Created 07-20-2020 05:42 AM
A quick update,
Even though I was not able to find the root cause, or fix for this root cause, I just tried rebooting the server running NodeManager service, and now I could see that NodeManager was up and running.
But for every service restart I see the same issue of NodeManager not running and had to reboot server to get it up and running.
Created 07-21-2020 08:33 AM
Hello @Nagamalleswara ,
thank you for sharing with us the detailed description of how your NM seems to have issues on a certain node.
Next time you hit this problem, can you please check if you see multiple NM instances on a single node?
In some cases the CM agent might gets into a bad state.
When you hit the issue, please run the following command and see if it showes 2 NM processes running on the host
ssh into the host ; become root
# export SUPER_CONF=/var/run/cloudera-scm-agent/supervisor/supervisord.conf
# /usr/lib64/cmf/agent/build/env/bin/supervisorctl -c $SUPER_CONF status
52372-yarn-NODEMANAGER RUNNING pid 71771, uptime 2:21:19
52723-yarn-NODEMANAGER FATAL Exited too quickly (process
log may have details)
If so, it means that the CM-agent process was bad.
In this case please:
1) Proceed to kill the PID. Verify that the PID does not exist and neither is anything else listening on the port.
service cloudera-scm-agent restart
3) Start the RM process from CM
Please share with us your findings. If you are not hitting the above described issue it still helps us to narrow down further this issue.

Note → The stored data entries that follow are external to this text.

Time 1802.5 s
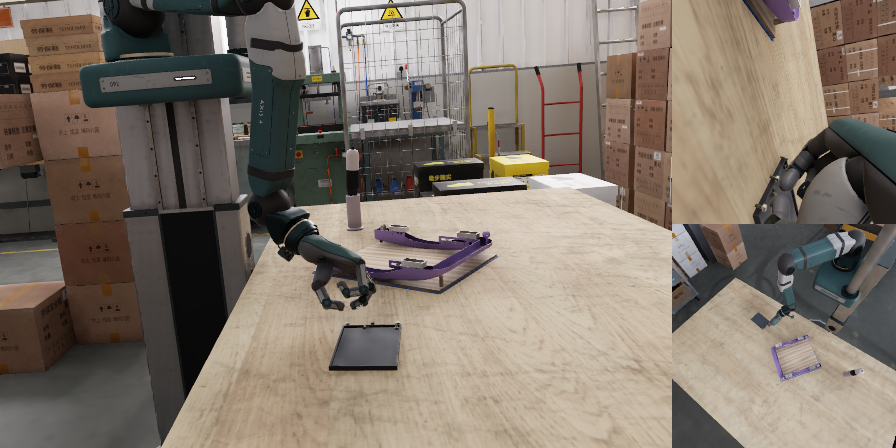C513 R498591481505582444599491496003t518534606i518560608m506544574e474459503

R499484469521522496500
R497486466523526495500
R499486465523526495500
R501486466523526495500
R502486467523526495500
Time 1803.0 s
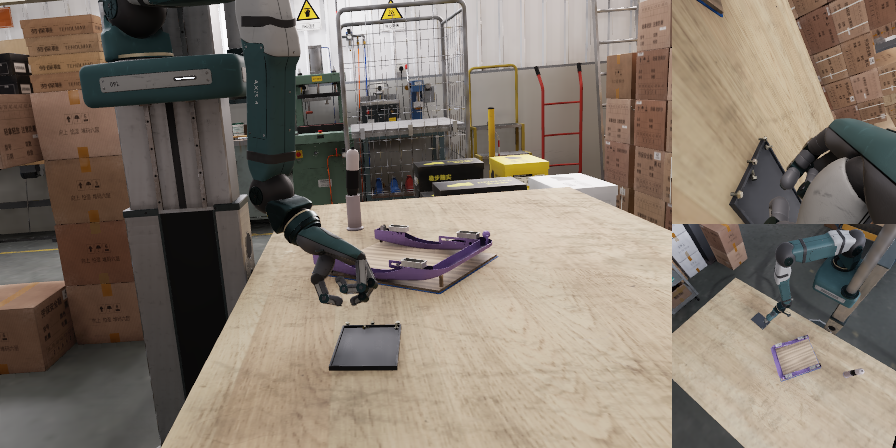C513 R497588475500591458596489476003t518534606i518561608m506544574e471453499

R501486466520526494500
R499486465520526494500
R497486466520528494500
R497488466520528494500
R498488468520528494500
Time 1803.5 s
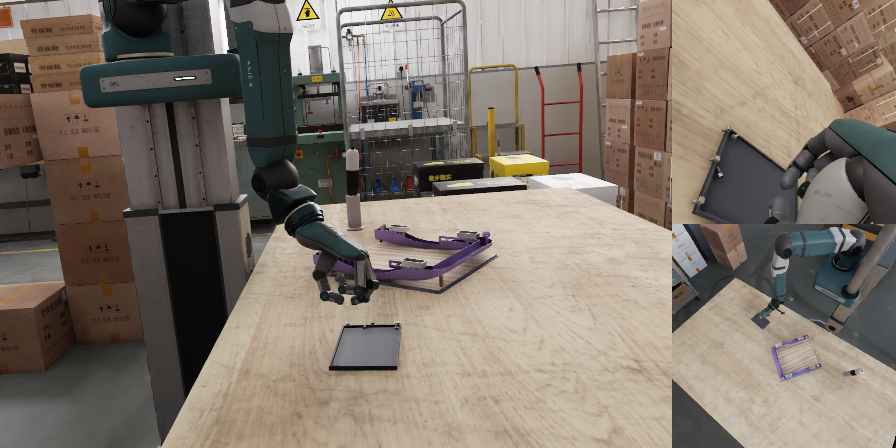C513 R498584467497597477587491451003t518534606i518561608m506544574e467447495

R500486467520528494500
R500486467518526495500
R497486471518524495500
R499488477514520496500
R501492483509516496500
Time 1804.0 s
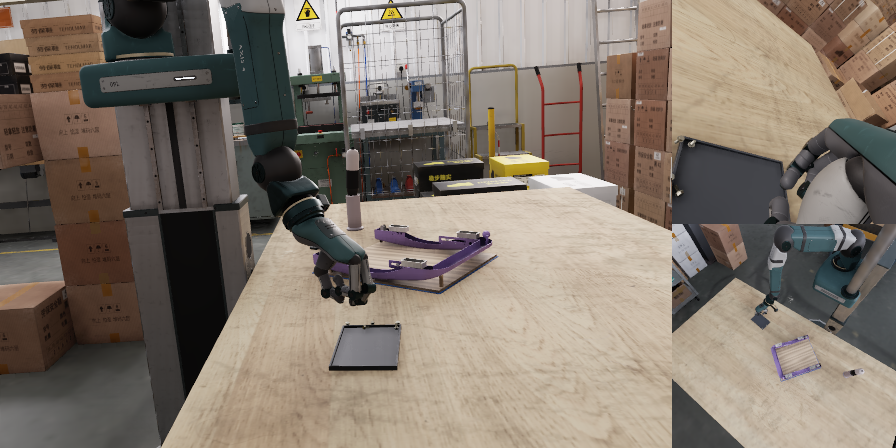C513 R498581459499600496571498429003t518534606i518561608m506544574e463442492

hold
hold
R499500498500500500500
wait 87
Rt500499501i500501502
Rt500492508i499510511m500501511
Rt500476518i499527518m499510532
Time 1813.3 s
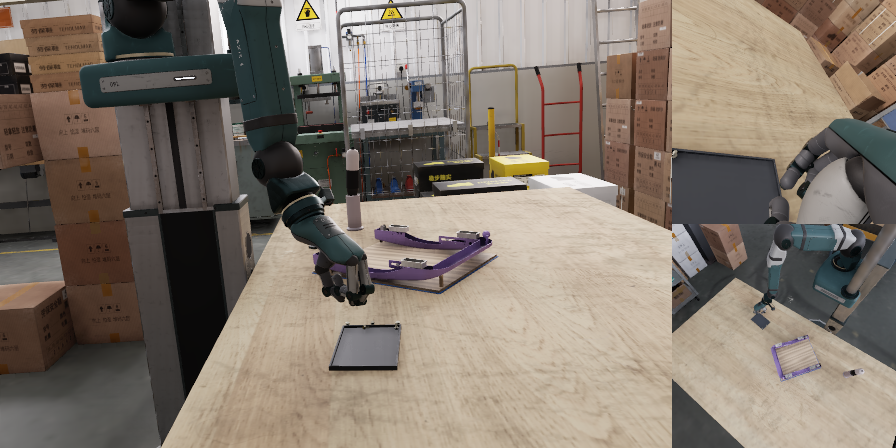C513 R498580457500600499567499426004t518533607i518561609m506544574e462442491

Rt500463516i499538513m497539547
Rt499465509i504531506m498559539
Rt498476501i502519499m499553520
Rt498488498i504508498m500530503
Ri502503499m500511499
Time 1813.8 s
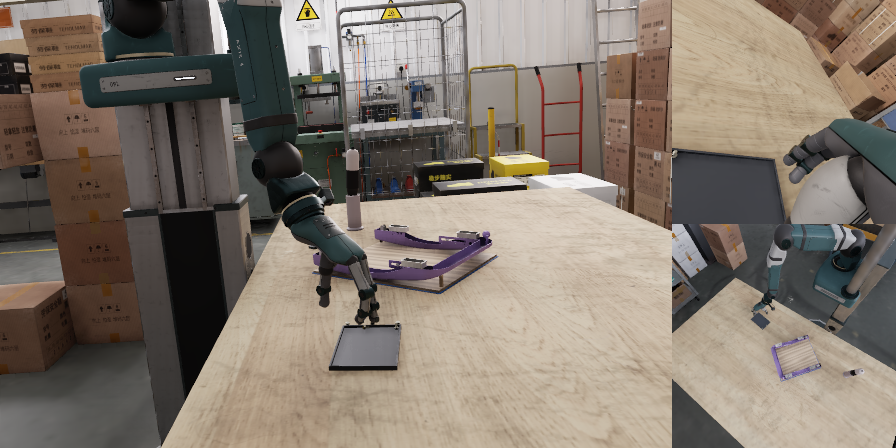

Please also check if the NM heap size on this node is set to at least 1Gb just to rule out stop the world GC activity rendering the NM unresponsive.
Thank you:
Ferenc
Ferenc Erdelyi, Technical Solutions Manager
Was your question answered? Make sure to mark the answer as the accepted solution.
If you find a reply useful, say thanks by clicking on the thumbs up button.
Learn more about the Cloudera Community:
Created 07-21-2020 12:45 PM
Thanks @Bender for detailed instructions.
Yes I am still facing this issue and trying to chase this down for last few days.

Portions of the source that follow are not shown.